As I write this, the winter chill has set in, and fog and pollution have taken over our lives. Perhaps this is a signal that it is time to reflect, both on the year gone by and on what is to come.

The year 2018 has been an eventful one. Much has happened on the political scene; there have been plenty of scams; banks have lost money; important people have resigned from their posts; election results have surprised, and so much more. But let me turn to some of the ‘other’ stories of the year, stories that touch on the lives of women.

It was the year of the #MeToo movement in India, which occupied much space in the media and dominated conversations. Important men lost their jobs as women spoke out. Beyond the necessary public clamour, though, lay much more: The sharing of stories, the creation of safe spaces where women could be free to speak out, the recognition of the need for support, both psychological and material, and a number of important questions about how to deal with the allegations that were being made.

The year also saw a slew of legislations, each more problematic than the other. Most recently, the Transgender Persons (Protection of Rights) 2018 Bill came in for much self-congratulation from the ruling party, but was — and continues to be — fiercely opposed by the community it’s meant for.

Typically, as with legislation that professes to bring about positive change for minorities and marginalised communities, the Bill infantilises transpeople, making it necessary for them to ‘prove’ their trans identity to a committee before they can be recognised as ‘legitimate’, and pushes them back into the fold of families (natal, heterosexual and usually hostile).

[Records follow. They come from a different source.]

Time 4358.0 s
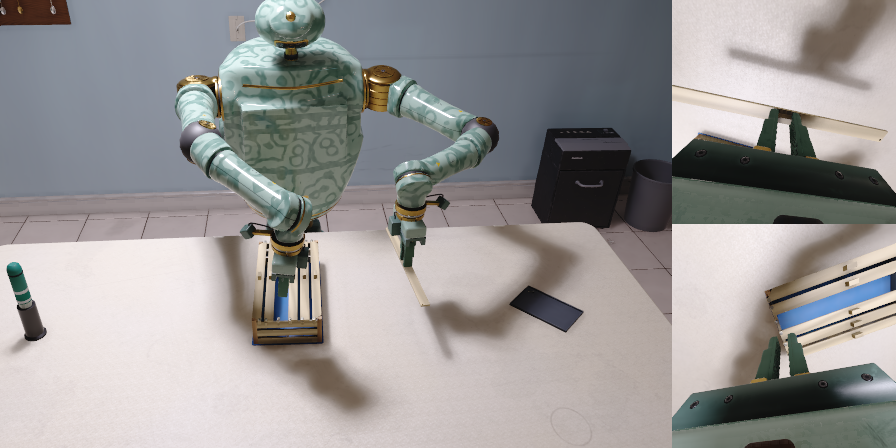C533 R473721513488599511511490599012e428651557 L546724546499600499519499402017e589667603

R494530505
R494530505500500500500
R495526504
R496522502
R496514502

Meanwhile, all the positive provisions suggested by the Private Member’s Bill that first brought this issue to Parliament (job reservations, education, among others) have disappeared.

There’s no doubt that when the State draws up its tally for the year, it will count the Transgender Bill among its major achievements, just as it will the legislation criminalising triple talaq, or curbing trafficking, or surrogacy.

But there are many questions about each of these. Commercial surrogacy is now not allowed, but a woman can birth children for “close” relatives. She must, however, be a mother herself, and the relatives must be married. The basic assumption is that if everything happens within the fold of the (heterosexual) family, it’s all right. A woman does not have the right to sell her body but it can be appropriated by the family. That is the real assumption.

Similarly, trafficked women are to be detained, and kept in protective detention in homes and shelters, no matter that the year and many past years have provided ample evidence that such homes are dens of sexual abuse and exploitation. But the law considers them safe because, in the absence of the family, they are the only recourse.

In each of these legislations, concern for preserving the family is clear. Not so, oddly enough, in the criminalising of instant triple talaq, where the whisking off of the man to prison if he pronounces the triple talaq (already declared unconstitutional by the Supreme Court, so there is really no need for this legislation), will surely break up the family. Perhaps Muslim families are different.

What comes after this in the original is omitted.